Read The Angels of Lovely Lane Online
Authors: Nadine Dorries
Sister Ryan stopped talking to make sure everyone was still standing, then:
‘Mr Nightlinger, open a fridge, would you, and let the girls see their first cadaver.’
Mr Nightlinger had been perched on a wooden stool while Sister Ryan spoke. He slipped from the stool with no great hurry and walked towards a small square metal door. With a flourish, and with a movement so rapid that he took the girls by surprise, he pulled the fridge handle down. A body shot out among them on well-oiled runners. The screams of twenty-one nurses filled the air. Mr Nightlinger always presented the grimmest body he had in store. This one was an elderly tramp. Despite the best efforts of the mortuary staff and the frosty paleness of his skin, he did not look contented or serene.
A grin slowly spread across Mr Nightlinger’s face just as a loud thud announced that one of the girls had passed out cold.
‘Oh, what a shame,’ said Pammy to Dana, as they turned round to see who it was. ‘What comes around goes around, eh?’
Behind them, Nurse Celia Forsyth lay flat on her back on the cold grey tiled floor.
Jake and Martha left the cinema hand in hand. Jake had sat with his arm around Martha’s shoulder throughout the film. He felt more like a man than he had ever done before.
‘That Diana Dors, did you see her hair?’ Martha’s voice was full of excitement. ‘Everything about her was so sophisticated. I’ll never be like that, Jake. My hair will never shine like that. It was so beautiful.’
It hadn’t exactly been Diana Dors’s hair or her sophistication that had impressed Jake. There were moments in the film when he had to remember to check that his mouth wasn’t hanging open, but he was keeping quiet. He didn’t want to do or say anything that would make his Martha feel less than the beautiful princess he thought she was.
‘She was very pretty, but not as pretty as you, Martha. She has a long way to go there yet to catch you up.’
Martha squealed. ‘Jake, you are full of the blarney sometimes. Honest to God, you are.’
Jake grinned and hugged Martha to him. ‘I’m not. I just don’t think there is any woman in Liverpool as pretty as you, that’s all. I’ve always thought so. Ever since you came off your three-wheeler when you were a toddler and hit the kerb with your mouth. Do you remember that?’
Martha groaned. ‘Do you know, my gum still feels sore sometimes.’
‘I’m not surprised. You knocked out every one of your front baby teeth and the ones that were left, they all turned black. Pretty as a picture you were. I led you with one hand and dragged the bike with the other, all the way to your front door. Yer mam, she almost had a fit when she saw you and all the blood pouring down the front of your dress.’
Martha giggled. ‘She did, but that’s the reason she likes you, Jake, because you looked after me. My mam never forgets a good turn.’

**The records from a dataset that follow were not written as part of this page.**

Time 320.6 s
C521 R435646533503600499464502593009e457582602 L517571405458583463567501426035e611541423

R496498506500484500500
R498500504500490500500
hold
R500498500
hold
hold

Jake felt his heart swell. Maybe it was because of that day, at age six when Martha had first made him feel like a man. The day she had turned her babyish face towards him and cried for help. Jake sometimes felt overcome by feelings of protectiveness when he was around Martha.
‘I want to do that for ever, Martha. Protect you.’
Martha buried her face in his shoulder as they walked along in step. ‘Don’t let anyone hear you say that, Jake Berry,’ she said. ‘Someone might think you were proposing to me.’
Jake held Martha out at arm’s length. That had certainly not been his intention when he collected Martha from her front door to take her to the picture house. In fact, it was something he thought would be at least another year down the line, when he had done the house up and had somewhere to take his new bride, but in a flash he was seized by the moment and before he could stop himself, the words were out.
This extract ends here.